How do you feel when people describe your music as difficult or challenging?

Hmm. I think I see where they’re coming from, but sometimes the extremity of the things that get said shock me a little. Like, even from the beginning when my voice was more rough—and I knew it was rough—but the things that would get written about it were so extreme. You know, people were like, “you may want to tear your eyeballs out and throw yourself off a building if you hear this.” Really? It’s just a voice, and there are so many weird voices out there. And similarly, there are a lot of things about my music where I’ll read something and think that seems almost a little patronizing. Reviews I read that seem patronizing of listeners in a weird way—do you think someone can’t handle a harp?
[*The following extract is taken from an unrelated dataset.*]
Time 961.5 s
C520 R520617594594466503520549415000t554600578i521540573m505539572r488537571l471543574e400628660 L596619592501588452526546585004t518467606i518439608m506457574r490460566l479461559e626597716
It’s just an instrument with pitches. It’s not that weird.

Some people do look at a song as a chore if it’s over 10 minutes. They might say, “This is good, but I have to warn you—it’s ten minutes long and has a harp.”

[laughs] Yeah, I understand that, but of course when a person writes music—I guess this isn’t the case with some death metal music where the intention is slightly different—but in general I feel when someone’s writing something it’s because it sounds good to them. Their instinct is to do what sounds pretty, and sounds good, and to me that’s what I do. So obviously when I hear it I go, “good job, self, you’ve made a song that sounded the way you want it to sound.” And then of course there’s not that many people who feel the same way about it. But there’s enough.